Question

Which of the following are the examples of pseudo-unimolecular reactions? (1) acid catalyzed hydrolysis of an ester (2) inversion of cane sugar (3) decomposition of ozone (4) decomposition of \(\mathrm{N}_{2} \mathrm{O}_{5}\)

Short answer

Options (1) and (2) are pseudo-unimolecular reactions.

Step-by-step solution

Define a Pseudo-Unimolecular Reaction

A pseudo-unimolecular reaction appears to be first-order because it involves two reactants where one of the reactants is present in a large excess compared to the other. This means the concentration of the excess reactant remains relatively constant during the reaction, making it seem like a one-reactant reaction.

Evaluate Option (1) - Acid Catalyzed Hydrolysis of an Ester

This reaction typically involves water and an ester. Water is often used in large excess, so its concentration change is negligible.
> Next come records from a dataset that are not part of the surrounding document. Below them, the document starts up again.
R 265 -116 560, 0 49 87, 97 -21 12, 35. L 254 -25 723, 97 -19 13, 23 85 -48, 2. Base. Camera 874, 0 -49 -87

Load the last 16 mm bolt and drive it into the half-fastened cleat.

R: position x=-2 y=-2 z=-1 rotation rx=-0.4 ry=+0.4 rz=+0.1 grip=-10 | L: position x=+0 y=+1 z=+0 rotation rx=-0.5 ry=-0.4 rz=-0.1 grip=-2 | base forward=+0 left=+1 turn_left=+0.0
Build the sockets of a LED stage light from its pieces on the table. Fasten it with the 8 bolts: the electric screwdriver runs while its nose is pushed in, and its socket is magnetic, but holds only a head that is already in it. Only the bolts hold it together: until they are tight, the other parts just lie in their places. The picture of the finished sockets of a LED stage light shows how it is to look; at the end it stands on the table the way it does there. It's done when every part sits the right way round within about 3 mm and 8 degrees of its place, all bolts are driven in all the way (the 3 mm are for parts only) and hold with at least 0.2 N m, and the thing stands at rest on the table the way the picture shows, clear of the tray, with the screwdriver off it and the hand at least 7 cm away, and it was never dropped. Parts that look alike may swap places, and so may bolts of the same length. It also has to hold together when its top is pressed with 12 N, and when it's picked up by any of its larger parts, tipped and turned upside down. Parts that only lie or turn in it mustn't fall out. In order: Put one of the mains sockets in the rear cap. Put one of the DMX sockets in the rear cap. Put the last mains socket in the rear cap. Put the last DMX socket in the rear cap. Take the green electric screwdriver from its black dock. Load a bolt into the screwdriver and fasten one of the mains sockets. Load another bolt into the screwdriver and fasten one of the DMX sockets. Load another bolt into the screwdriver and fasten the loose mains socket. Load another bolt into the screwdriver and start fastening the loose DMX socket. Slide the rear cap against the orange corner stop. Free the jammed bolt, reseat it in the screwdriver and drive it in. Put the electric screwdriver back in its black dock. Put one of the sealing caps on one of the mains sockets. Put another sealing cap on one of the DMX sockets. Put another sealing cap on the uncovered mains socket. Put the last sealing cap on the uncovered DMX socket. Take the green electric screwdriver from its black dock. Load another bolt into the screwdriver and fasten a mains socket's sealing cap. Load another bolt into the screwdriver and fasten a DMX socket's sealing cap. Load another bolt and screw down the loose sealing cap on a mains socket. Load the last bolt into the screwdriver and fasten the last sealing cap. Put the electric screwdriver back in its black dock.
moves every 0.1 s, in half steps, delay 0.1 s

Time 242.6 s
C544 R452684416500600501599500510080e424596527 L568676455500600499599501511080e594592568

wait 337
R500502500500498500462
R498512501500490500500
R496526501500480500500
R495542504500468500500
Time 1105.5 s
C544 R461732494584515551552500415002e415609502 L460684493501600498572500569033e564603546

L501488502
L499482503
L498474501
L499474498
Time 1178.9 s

Therefore, it can be treated as a pseudo-unimolecular reaction because it depends primarily on the ester concentration.

Evaluate Option (2) - Inversion of Cane Sugar

The reaction involves the concentration of water in large excess, making it appear to be first-order relative to only cane sugar. Hence, this is also a pseudo-unimolecular reaction.

Evaluate Option (3) - Decomposition of Ozone

This reaction is not an example of a pseudo-unimolecular reaction because it typically involves a single reactant breaking down without the presence of a large excess of another substance.
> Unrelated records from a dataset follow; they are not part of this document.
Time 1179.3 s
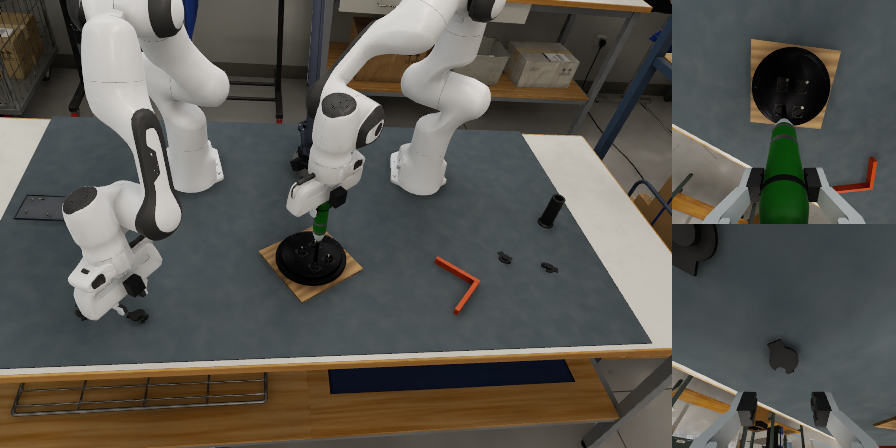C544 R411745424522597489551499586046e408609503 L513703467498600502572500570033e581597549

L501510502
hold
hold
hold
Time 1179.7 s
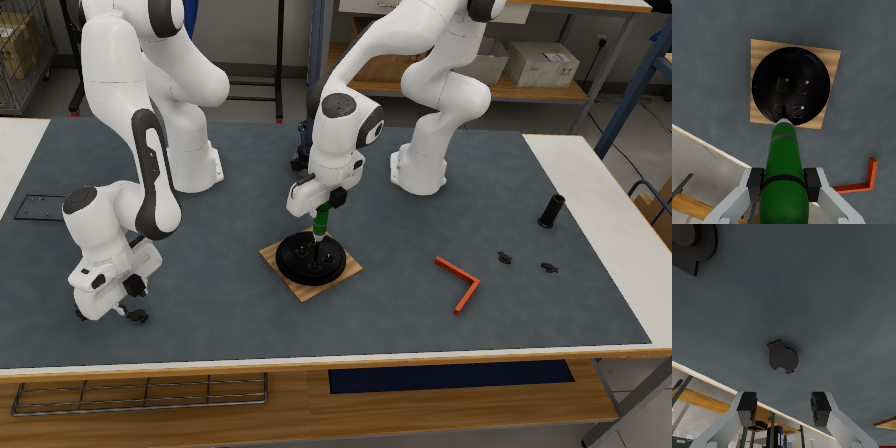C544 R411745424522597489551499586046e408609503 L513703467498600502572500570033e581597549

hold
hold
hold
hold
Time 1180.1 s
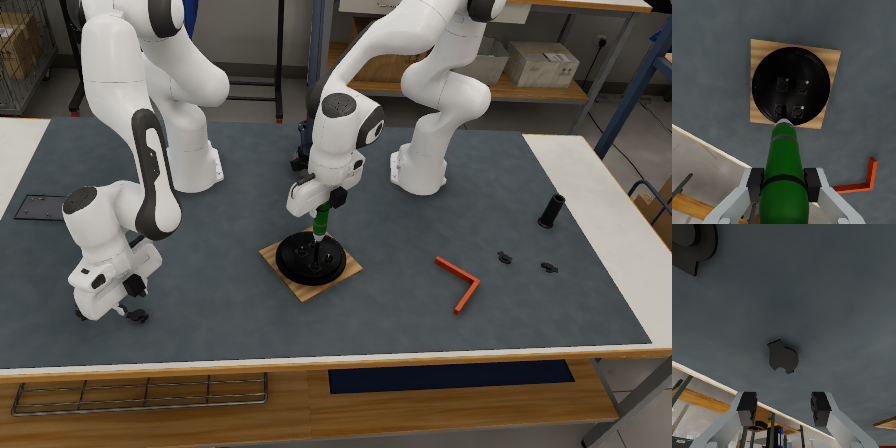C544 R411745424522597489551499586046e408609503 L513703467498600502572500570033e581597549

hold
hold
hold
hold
Evaluate Option (4) - Decomposition of \( N_2O_5 \)

Similar to the ozone decomposition, this reaction does not involve another reactant in large excess. It is a simple decomposition reaction, not pseudo-unimolecular.

Summary of Evaluations

Based on our evaluations of each option, the pseudo-unimolecular reactions are the acid catalyzed hydrolysis of an ester and the inversion of cane sugar.

Key concepts

Acid Catalyzed Hydrolysis of an Ester

The acid-catalyzed hydrolysis of an ester is a classic example of a reaction that can often be simplified to a pseudo-unimolecular reaction. In this process, an ester reacts with water in the presence of an acid catalyst, such as hydrochloric acid or sulfuric acid. The term "hydrolysis" here means breaking a compound by the addition of water. What happens is that the ester molecule is split into an alcohol and a carboxylic acid.

• Initially, the acid catalyst donates a proton to the ester, facilitating the breaking of its chemical bonds.
• When an excess of water is used in the reaction, it ensures that the concentration of water remains constant throughout the process.
• This allows the reaction rate to primarily depend on the concentration of the ester, as water’s concentration seems invariant.
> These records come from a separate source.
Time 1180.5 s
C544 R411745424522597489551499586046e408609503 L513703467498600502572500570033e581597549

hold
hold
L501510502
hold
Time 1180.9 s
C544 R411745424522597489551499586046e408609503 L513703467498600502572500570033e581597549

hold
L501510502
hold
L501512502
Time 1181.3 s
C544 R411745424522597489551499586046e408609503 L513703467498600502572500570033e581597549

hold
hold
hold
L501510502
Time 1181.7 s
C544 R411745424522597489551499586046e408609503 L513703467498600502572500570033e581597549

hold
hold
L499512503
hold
Therefore, although there are technically two reactants, the reaction can be considered "pseudo-unimolecular" because only the ester concentration significantly changes, driving the reaction forward.

Inversion of Cane Sugar

Inversion of cane sugar, known chemically as sucrose, occurs when this disaccharide undergoes hydrolysis. This reaction breaks sucrose into its two components: glucose and fructose. The term "inversion" stems from the optical activity of sucrose solutions.

• Sucrose is optically active, and upon hydrolysis, the direction of its optical rotation changes (inverts).
• In the presence of an acid catalyst and a large excess of water, the concentration of water does not significantly change.
• This interaction with water, in large excess, allows the reaction to behave similarly to a unimolecular reaction.
• Thus, the rate of reaction appears to depend mainly on the concentration of sucrose.

This simplification to a pseudo-unimolecular reaction helps in easier reaction kinetics analysis.

Reaction Kinetics

Reaction kinetics is the study of the rates at which chemical processes occur and the factors that influence these rates. Understanding kinetics is crucial for predicting how fast a reaction will proceed under various conditions.

• Factors affecting reaction kinetics include temperature, concentration of reactants, catalysts, and the physical state of the reactants.
• Catalysts, like acids in hydrolysis reactions, lower the activation energy needed, thus speeding up the reaction.
• Pseudo-unimolecular reactions simplify kinetic analysis by treating complex reactions as simpler, one-reactant systems.

These insights allow chemists and engineers to design processes that maximize efficiency and control reaction speed by tweaking conditions like concentration and temperature.

Order of Reaction

The order of a reaction relates to how the rate is affected by the concentrations of the reactants. In general, the rate is expressed in terms of a rate law that is determined experimentally.

• A unimolecular reaction has a reaction rate that only depends on the concentration of a single reactant, making it first-order.
• Pseudo-unimolecular reactions, although involving two reactants, behave as if they are first-order when one reactant is in large excess.
• The rate law for such reactions usually omits the large excess component, reflecting its constant presence.

By simplifying complex multimolecular reactions to a lower order, chemists can more easily interpret the kinetics and control the reaction process.